For e-waste disassembly representation, this study chose a personal desktop, namely, a Dell Optiplex 9020 (Dell Inc., Round Rock, USA), thanks to its widespread usage and significant contribution to the overall e-waste volume (Robinson, 2009). After assessing the value and potential for reuse or recycling of the desktop’s components, five were selected for disassembly, according to a predetermined disassembly sequence: (1) an optical disk drive, (2) a hard drive, (3) a fan shroud, (4) a heat sink, and (5) a RAM (Figure 1a). This sequence was derived from the analysis of physical and design constraints using an optimization algorithm developed by the research team (Chen et al., 2022; Liao, Chen, Hu, and Behdad, 2023; Liao, Chen, Hu, Liang, and Behdad, 2023).

Figure 1.

Apparatus. (a) Dell Optiplex 9020 desktop and its five components designated for disassembly. (b) Cobot assistant equipped with an integrated 2-finger adaptive gripper.

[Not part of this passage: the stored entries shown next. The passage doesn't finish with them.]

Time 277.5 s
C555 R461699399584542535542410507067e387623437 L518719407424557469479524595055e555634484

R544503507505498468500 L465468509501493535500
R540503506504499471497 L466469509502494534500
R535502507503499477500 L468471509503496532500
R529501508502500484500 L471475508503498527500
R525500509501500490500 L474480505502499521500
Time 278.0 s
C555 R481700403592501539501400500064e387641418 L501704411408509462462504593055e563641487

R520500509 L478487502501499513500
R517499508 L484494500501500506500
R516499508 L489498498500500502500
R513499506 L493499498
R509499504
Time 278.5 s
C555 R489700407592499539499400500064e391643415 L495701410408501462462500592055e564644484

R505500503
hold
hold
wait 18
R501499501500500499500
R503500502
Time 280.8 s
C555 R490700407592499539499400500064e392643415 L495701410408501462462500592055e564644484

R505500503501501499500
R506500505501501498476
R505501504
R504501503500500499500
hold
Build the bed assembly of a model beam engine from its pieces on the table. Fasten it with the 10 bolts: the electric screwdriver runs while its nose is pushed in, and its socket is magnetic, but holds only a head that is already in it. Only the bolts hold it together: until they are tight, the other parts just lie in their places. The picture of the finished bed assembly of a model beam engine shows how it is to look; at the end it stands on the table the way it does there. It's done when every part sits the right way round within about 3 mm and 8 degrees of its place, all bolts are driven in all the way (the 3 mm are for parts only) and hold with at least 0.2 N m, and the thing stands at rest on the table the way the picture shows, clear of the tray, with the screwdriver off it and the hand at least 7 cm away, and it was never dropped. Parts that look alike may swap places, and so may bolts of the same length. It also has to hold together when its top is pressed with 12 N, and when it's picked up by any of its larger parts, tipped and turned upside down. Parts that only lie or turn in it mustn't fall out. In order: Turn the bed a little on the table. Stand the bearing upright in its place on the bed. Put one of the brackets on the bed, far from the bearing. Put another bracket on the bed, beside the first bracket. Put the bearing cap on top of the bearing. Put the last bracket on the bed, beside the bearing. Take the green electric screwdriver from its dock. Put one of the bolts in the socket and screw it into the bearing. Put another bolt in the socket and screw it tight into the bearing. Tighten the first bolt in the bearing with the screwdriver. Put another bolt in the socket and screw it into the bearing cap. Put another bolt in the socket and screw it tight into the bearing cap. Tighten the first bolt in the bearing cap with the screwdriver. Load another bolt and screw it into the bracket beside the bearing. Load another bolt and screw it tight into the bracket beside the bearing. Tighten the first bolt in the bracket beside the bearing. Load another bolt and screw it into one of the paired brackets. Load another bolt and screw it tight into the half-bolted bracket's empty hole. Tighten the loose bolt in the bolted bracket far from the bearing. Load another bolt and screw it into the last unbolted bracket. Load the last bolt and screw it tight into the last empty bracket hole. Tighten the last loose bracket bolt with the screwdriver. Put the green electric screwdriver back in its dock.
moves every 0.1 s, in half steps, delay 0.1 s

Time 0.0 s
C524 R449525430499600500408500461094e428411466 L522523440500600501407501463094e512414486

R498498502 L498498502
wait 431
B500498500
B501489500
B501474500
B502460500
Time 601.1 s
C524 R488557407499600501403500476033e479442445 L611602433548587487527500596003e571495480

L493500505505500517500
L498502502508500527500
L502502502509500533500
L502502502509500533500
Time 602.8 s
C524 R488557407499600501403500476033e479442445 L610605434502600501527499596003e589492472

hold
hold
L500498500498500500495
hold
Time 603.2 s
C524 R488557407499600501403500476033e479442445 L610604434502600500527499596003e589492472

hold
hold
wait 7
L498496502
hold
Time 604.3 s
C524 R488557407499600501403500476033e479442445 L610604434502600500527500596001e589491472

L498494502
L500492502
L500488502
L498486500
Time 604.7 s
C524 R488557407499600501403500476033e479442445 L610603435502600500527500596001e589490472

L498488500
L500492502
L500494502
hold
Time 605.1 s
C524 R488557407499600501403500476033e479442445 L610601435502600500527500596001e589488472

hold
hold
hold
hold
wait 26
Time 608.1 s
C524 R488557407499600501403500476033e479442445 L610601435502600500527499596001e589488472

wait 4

This study employed a UR5 robot (Universal Robots, Odense, Denmark) weighing 18.4 kg and featuring six degrees of freedom as the cobot assistant (Figure 1b). The cobot was equipped with a Robotiq 85 gripper as the end effector (Robotiq, Levis, Canada) (Figure 1b). Delsys Trigno EMG system (Delsys Inc., Boston, MA) was utilized for EMG signal acquisition, the sample rate is 1,260 Hz.

Experimental Settings

This study calculated the EMG-EMG coherence for comparisons between “no robot” (manual) and “with robot” (cobot-assisted) working mode for disassembly. The independent variable were the two working modes, that is, “no robot” and “with robot.” While the dependent variable was the mean value of the EMG-EMG coherence under the two working modes.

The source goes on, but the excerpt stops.